Pitkin County Library ponders: What now?
The Aspen Times
Aspen, CO, Colorado
ASPEN – With $5 million available to make changes at the Pitkin County Library, library officials are studying what can be done to improve the facility after voters shot down a $10 million expansion plan last fall.
“We don’t want to disrespect the vote,” library director Kathy Chandler told county commissioners Tuesday. On the other hand, voters who rejected November’s ballot question because they didn’t support a tax increase to repay $5.4 million in borrowing, or didn’t favor the roughly 7,200-square-foot expansion as it was designed, may not have any objection to certain elements of the proposal, she reasoned.
With about $5 million available in an endowment fund, the library is looking at how best to address some of the needs that were to be part of the proposed expansion and interior renovation, including a more secure children’s library, the provision of study rooms and providing a community meeting room with a separate entrance so it can be used outside of library hours. Moving heavily used collections from the basement to the main floor was also a goal.

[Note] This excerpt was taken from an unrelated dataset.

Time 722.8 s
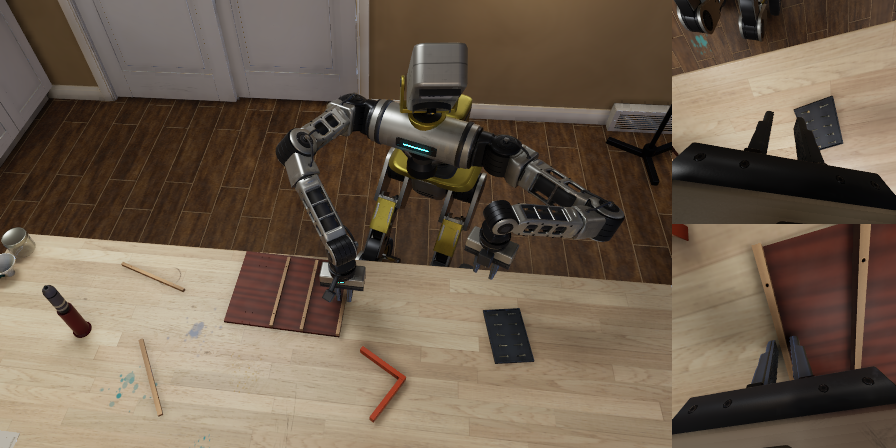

“We lost the election, but the needs of the library didn’t go away,” Chandler said.
And, the library has been sitting on $5 million for some time.
“At some point, I think it’s responsible stewardship to look at the fact that that money isn’t being used for the library, for the betterment of the community,” Chandler said.
She received no argument from commissioners.
“The vote wasn’t about the money you have,” Commissioner Michael Owsley said. “For me, what the vote meant was, ‘You’re not getting an additional $5 million.'”
Chandler said she’s considering closing the library for one day during the coming spring offseason so the library staff and board of trustees can discuss ideas that have come up to reconfigure the facility – either internally or with a smaller addition than what had been proposed.
“We’re trying to see how much we can make happen within our current footprint,” Chandler said.
Some changes could occur for almost no capital outlay, she said.
In the meantime, library officials are continuing to work with the city of Aspen on structural supports within the Rio Grande Parking Garage to accommodate a future library expansion. The city plans to redo Galena Plaza, the grassy area to the east side of the library that is also the roof of the garage. It is leaking and needs to be replaced.
Library officials have stressed the need to retain the facility’s 44-foot easement, which extends onto the plaza, for future use, Chandler said. The goal is to make sure the city’s plaza redesign accommodates potential future use of that 44-foot strip by the library.
In addition, the library wants to make sure structural supports at the 44-foot mark are installed in the garage when the plaza is replaced. If the city wants the supports placed farther out to facilitate the configuration of parking within the garage, the county will consider it, but the library has no intention to expand beyond 44 feet, commissioners were told.
The failed expansion proposal called for the placement of supports 60 feet out from the library building, and the expansion design included a canopy that connected to those support pillars. The canopy was panned by some critics of the expansion plan.